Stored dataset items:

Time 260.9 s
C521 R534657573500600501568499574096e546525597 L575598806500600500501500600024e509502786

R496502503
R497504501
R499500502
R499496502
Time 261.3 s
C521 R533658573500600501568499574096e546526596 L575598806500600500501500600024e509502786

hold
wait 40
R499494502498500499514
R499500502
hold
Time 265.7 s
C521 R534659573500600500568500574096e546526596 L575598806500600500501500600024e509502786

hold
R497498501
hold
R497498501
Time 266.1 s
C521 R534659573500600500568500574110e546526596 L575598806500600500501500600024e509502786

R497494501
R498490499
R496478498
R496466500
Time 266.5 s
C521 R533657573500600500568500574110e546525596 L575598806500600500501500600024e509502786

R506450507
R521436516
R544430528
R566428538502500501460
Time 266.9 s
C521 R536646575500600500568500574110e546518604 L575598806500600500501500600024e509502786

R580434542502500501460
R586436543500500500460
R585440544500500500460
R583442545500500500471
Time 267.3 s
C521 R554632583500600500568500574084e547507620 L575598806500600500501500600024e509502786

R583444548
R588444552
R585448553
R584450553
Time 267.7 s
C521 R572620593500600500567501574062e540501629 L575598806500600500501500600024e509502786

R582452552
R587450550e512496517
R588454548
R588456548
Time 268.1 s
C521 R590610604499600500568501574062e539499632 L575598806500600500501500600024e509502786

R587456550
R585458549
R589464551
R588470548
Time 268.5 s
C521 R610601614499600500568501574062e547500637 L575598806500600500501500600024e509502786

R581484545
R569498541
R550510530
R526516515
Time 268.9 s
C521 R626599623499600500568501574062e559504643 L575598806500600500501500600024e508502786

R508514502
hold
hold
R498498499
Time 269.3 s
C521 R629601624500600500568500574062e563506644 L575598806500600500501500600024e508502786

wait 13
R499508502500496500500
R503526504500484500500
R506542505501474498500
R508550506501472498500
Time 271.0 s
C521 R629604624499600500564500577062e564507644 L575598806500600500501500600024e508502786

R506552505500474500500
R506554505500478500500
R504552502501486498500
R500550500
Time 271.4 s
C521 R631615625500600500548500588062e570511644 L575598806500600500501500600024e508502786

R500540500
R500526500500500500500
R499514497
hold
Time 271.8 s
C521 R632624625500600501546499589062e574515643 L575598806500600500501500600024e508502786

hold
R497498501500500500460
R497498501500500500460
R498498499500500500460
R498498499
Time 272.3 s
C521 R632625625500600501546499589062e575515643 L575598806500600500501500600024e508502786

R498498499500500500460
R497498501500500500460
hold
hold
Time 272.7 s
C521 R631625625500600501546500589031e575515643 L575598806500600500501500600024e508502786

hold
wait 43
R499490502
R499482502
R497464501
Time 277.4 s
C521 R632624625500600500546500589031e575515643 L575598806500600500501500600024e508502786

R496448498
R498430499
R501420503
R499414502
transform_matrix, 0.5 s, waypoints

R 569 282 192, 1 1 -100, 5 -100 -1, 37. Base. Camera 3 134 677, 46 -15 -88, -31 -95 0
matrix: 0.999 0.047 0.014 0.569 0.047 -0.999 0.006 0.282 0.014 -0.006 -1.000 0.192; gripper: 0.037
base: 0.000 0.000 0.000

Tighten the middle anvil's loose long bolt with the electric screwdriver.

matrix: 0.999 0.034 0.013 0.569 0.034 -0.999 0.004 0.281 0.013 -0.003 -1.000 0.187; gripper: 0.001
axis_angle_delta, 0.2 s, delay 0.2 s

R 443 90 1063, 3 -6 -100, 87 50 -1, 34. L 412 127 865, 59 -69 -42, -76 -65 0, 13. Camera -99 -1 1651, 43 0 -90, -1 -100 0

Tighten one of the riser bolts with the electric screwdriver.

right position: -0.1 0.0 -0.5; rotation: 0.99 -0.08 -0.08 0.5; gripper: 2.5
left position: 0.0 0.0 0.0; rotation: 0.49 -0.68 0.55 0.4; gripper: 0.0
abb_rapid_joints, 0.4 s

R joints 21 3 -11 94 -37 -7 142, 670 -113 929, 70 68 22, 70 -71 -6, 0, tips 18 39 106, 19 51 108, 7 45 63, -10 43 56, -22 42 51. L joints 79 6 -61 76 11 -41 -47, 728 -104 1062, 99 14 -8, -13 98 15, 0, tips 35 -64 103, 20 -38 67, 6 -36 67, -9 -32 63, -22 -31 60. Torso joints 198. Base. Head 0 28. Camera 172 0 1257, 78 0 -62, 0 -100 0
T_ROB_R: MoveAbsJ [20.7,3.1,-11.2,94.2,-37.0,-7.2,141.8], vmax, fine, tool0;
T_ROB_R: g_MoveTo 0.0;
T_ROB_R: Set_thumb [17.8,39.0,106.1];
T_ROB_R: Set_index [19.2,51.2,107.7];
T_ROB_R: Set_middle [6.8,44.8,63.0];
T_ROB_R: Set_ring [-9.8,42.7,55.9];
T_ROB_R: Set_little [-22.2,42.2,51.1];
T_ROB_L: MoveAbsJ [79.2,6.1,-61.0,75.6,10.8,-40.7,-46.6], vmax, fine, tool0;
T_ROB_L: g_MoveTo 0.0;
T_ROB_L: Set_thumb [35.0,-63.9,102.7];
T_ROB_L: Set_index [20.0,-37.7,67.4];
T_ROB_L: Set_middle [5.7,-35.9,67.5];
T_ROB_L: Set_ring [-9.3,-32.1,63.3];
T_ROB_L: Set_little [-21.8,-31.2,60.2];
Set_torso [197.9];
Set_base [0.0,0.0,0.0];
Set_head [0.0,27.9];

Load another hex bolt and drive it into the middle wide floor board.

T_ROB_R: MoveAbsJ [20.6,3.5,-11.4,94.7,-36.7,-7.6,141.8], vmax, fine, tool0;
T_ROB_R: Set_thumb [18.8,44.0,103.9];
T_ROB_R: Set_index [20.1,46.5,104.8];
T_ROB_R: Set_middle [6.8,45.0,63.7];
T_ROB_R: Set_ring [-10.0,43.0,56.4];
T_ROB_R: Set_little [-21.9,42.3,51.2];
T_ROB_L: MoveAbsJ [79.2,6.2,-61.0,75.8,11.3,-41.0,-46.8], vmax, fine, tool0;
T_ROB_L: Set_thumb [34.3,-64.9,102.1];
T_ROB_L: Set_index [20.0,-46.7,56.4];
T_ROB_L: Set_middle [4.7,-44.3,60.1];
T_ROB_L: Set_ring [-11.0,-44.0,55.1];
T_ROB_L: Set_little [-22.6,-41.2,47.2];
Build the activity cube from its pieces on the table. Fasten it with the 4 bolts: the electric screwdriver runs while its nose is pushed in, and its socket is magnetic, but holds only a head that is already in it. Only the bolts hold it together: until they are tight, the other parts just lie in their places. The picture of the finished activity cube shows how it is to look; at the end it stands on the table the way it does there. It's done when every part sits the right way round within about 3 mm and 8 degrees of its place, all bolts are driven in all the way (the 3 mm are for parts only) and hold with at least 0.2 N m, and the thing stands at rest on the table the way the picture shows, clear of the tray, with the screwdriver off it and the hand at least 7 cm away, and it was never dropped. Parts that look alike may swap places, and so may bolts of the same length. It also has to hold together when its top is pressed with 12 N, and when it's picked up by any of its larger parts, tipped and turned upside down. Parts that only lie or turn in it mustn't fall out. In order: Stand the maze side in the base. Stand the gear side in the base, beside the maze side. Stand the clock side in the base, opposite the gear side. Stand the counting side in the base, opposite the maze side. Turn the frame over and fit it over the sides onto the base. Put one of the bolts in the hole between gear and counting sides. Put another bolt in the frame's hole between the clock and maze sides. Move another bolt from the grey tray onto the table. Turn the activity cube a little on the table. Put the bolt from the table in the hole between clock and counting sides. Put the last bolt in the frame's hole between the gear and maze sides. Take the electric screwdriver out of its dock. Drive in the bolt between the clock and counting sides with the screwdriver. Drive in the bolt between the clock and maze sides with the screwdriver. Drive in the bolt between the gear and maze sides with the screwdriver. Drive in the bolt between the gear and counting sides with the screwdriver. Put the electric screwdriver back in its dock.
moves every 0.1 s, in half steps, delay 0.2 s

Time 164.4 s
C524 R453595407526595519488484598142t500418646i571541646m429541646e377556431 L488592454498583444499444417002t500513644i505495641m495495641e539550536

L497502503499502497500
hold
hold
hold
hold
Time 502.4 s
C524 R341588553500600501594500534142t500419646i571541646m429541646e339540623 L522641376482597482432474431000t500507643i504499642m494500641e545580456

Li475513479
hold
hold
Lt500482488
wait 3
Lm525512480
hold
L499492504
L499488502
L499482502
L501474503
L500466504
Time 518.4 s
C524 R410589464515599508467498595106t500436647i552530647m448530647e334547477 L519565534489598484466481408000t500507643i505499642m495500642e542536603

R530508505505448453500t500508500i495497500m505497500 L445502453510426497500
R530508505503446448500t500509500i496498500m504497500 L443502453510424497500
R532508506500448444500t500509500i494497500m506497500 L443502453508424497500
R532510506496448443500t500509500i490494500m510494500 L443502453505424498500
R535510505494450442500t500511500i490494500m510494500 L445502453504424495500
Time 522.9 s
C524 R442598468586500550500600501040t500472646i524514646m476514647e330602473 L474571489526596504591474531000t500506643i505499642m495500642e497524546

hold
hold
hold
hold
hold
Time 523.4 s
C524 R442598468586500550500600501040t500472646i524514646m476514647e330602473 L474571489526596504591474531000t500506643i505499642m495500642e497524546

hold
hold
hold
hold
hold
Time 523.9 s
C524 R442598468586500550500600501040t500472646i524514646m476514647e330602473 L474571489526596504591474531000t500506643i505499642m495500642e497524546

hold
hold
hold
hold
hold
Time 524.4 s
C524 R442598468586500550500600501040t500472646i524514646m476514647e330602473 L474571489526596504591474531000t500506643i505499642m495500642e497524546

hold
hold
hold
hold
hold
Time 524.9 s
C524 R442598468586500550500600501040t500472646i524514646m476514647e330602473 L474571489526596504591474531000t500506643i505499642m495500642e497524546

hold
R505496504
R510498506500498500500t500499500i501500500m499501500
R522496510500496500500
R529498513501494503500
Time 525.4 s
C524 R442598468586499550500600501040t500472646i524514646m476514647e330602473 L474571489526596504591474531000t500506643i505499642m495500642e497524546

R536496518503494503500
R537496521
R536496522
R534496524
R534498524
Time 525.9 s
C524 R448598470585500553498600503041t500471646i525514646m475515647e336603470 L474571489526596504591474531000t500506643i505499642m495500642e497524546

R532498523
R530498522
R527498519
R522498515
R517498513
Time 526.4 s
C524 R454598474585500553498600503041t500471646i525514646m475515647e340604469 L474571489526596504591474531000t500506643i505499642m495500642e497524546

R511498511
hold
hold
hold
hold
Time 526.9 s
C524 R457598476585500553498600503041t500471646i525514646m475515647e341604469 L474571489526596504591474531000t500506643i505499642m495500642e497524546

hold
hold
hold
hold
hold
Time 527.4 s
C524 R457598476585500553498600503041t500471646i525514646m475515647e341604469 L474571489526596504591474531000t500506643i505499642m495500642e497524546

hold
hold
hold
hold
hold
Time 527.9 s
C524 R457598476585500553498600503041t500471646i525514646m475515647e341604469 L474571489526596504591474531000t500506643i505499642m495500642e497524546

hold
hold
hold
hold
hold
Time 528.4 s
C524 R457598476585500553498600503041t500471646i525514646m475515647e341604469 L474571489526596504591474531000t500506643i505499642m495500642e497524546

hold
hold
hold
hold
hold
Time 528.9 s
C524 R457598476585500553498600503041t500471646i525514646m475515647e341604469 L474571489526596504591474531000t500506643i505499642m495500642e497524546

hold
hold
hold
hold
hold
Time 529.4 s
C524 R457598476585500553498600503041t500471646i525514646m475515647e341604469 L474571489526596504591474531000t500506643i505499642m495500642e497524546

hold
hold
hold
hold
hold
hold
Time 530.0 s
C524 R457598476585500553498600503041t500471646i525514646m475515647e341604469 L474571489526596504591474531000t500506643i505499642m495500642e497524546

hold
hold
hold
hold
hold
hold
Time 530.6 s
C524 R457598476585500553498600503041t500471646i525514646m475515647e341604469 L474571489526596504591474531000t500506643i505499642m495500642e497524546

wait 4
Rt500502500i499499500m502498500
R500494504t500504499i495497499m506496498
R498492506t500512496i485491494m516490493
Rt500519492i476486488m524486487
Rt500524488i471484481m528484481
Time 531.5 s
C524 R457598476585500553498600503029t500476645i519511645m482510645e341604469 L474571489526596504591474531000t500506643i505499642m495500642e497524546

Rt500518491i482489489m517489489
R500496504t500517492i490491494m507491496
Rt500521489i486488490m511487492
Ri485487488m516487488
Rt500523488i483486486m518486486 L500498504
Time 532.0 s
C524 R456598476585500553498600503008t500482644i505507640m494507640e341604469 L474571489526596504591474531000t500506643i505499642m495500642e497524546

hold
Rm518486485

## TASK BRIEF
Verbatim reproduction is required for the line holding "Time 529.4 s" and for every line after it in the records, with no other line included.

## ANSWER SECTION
Time 529.4 s
C524 R457598476585500553498600503041t500471646i525514646m475515647e341604469 L474571489526596504591474531000t500506643i505499642m495500642e497524546

hold
hold
hold
hold
hold
hold
Time 530.0 s
C524 R457598476585500553498600503041t500471646i525514646m475515647e341604469 L474571489526596504591474531000t500506643i505499642m495500642e497524546

hold
hold
hold
hold
hold
hold
Time 530.6 s
C524 R457598476585500553498600503041t500471646i525514646m475515647e341604469 L474571489526596504591474531000t500506643i505499642m495500642e497524546

wait 4
Rt500502500i499499500m502498500
R500494504t500504499i495497499m506496498
R498492506t500512496i485491494m516490493
Rt500519492i476486488m524486487
Rt500524488i471484481m528484481
Time 531.5 s
C524 R457598476585500553498600503029t500476645i519511645m482510645e341604469 L474571489526596504591474531000t500506643i505499642m495500642e497524546

Rt500518491i482489489m517489489
R500496504t500517492i490491494m507491496
Rt500521489i486488490m511487492
Ri485487488m516487488
Rt500523488i483486486m518486486 L500498504
Time 532.0 s
C524 R456598476585500553498600503008t500482644i505507640m494507640e341604469 L474571489526596504591474531000t500506643i505499642m495500642e497524546

hold
Rm518486485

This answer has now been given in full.